Efficient synthesis of quaternary piezo-photonic materials for pressure visualization and E-signature anti-counterfeiting

CaZnOS-based quaternary mechanoluminescent materials are prepared via a rapid one-step microwave-assisted solid-state synthesis. Notably, it only takes a total synthesis duration of 20 min for a variety of dopant ions and variable compositions, and the presence of bright host emission is induced by this approach, which offers a potential for advanced E-signature anti-counterfeiting and on-demand information identification applications. [Display omitted] •a total synthesis duration of 20-minute microwave radiation can greatly facilitate the efficient preparation of CaZnOS-based quaternary ML materials.•bright host emission from the CaZnOS matrix was induced by this MASS approach.•pressure visualization, and individualized E-signature anti-counterfeiting applications were demonstrated. Mechanoluminescence (ML) offers a novel approach to photon emissions without requiring extra electrical input. In recent decade, a variety of ML materials have afforded advantageous prospect for various potential applications. Nevertheless, the material composition optimization and application progress are limited by the time-consuming and complicated preparation methods. Here, a one-step rapid microwave-assisted solid-state (MASS) synthesis approach is firstly employed for the preparation of CaZnOS-based quaternary ML materials with lanthanide/transition metal dopants and variable compositions. Notably, this method only takes a total synthesis duration of 20-minute microwave radiation, which can greatly facilitate the efficient preparation of a variety of ML materials. Moreover, bright host emission from the CaZnOS matrix is unexpectedly induced, providing a new opportunity for manipulating multicolor luminescence.
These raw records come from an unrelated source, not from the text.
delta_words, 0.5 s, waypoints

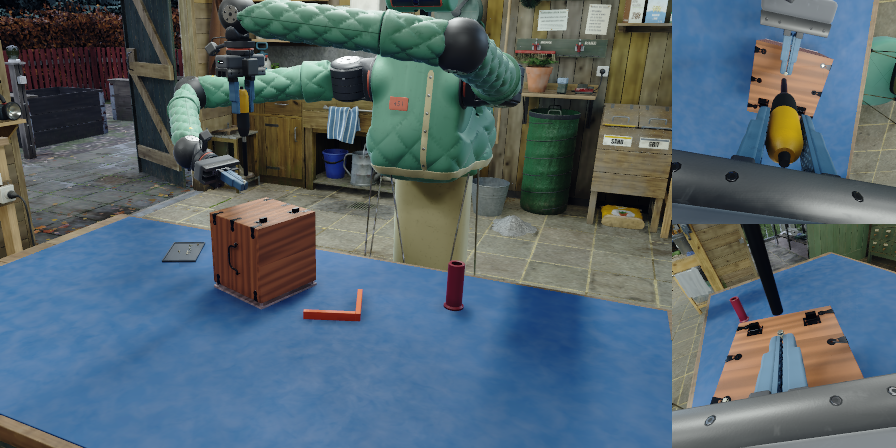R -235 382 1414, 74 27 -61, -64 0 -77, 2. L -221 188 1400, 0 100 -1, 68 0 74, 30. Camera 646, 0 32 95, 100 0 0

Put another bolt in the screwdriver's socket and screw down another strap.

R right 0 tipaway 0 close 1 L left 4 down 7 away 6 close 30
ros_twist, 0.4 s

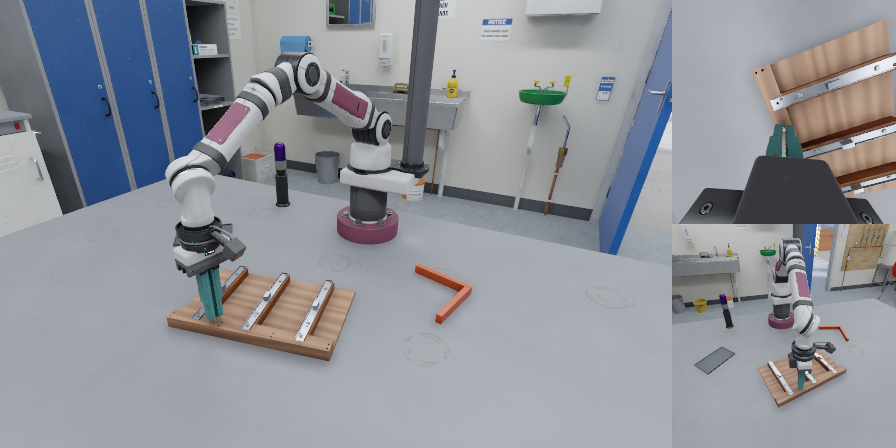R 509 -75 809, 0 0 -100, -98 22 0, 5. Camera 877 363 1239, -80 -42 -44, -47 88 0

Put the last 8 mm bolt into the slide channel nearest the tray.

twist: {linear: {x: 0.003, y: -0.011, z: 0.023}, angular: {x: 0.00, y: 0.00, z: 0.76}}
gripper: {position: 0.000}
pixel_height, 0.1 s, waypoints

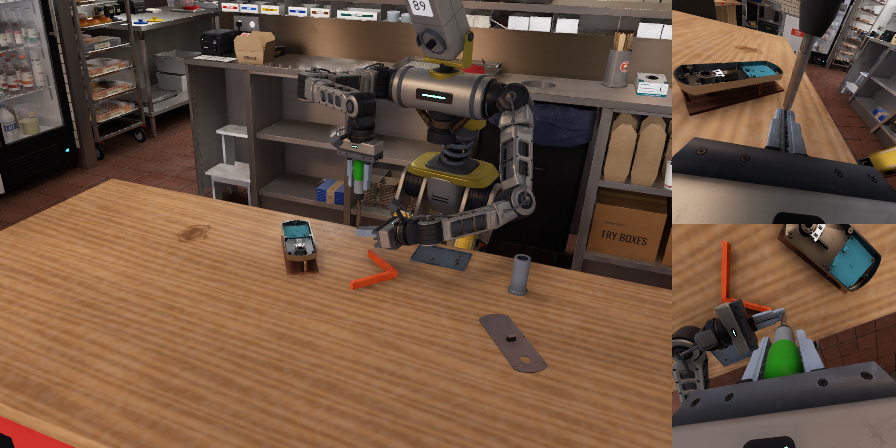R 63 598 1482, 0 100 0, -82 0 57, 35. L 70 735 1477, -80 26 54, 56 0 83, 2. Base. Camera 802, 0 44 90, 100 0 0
Finally, we have proposed that the people’s writing characteristics can be analyzed by using these ML materials, which offers a great potential for pressure visualization, individualized E-signature anti-counterfeiting applications and beyond. This work not only provides a facile one-step synthesis method for the preparation of CaZnOS-based quaternary ML materials that featuring unique host emission, but also suggests the ML materials to be applied in advanced E-signature and on-demand information identification applications, which is of significance for integrated optoelectronic devices in future.